Your home to over 150,000 silly Facebook statuses! Find the perfect witty, silly, or downright funny status to share with your friends and family. Check in daily for fresh updates!
The only thing I`m really learning from this 401K meeting at work this morning is that I`ll probably never be able to retire.
The object of golf.... is to play the least amount of golf.
Sorry I said "You`ll Do" instead of "I Do" at our wedding.
I`ll be back before you can pronounce actillimandataquerin altosapaoyabayadoondib ab!
I pretend I don`t care but deep down I really still don`t care.
Dear World, Stop saying "twerk."
If you think the things I say out loud are bad, you should hear the things I keep to myself.

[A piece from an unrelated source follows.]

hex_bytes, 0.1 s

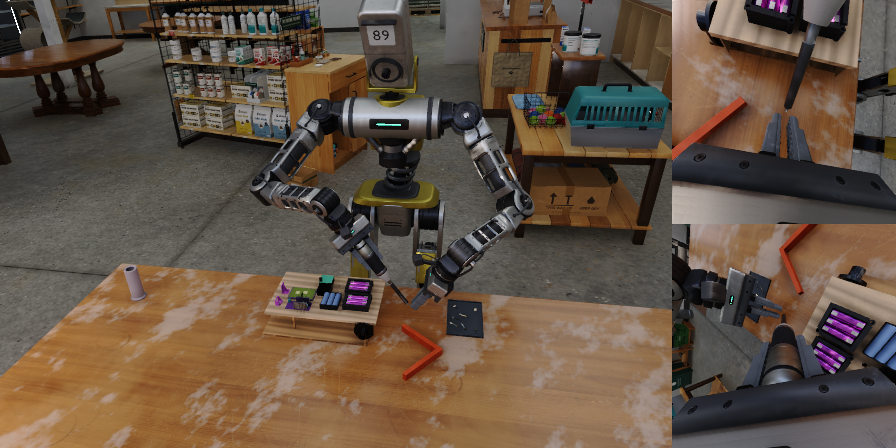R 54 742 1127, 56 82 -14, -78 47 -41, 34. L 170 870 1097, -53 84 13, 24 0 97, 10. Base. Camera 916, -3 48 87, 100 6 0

I often confuse reptiles and amphibians. Actually, if I`m being brutally honest, they pretty much never know what I`m talking about
I just watched a documentary on marijuana. I think all documentaries should be watched this way.
The first rule of Women`s fight club is don`t tell anyone what you`re mad about or why you`re fighting.
Having a mohawk used to mean you were tough. Now it means youβre a 3 year-old with annoying parents.
I love my six pack abs so much that I cover them with a layer of fat .
If at first you don`t succeed, you`ll get a lot of free advice from folks who didn`t succeed either.
I think the saying "every man for himself" was made up by women tired of making sandwiches
If a dwarf smokes weed does he get high or medium?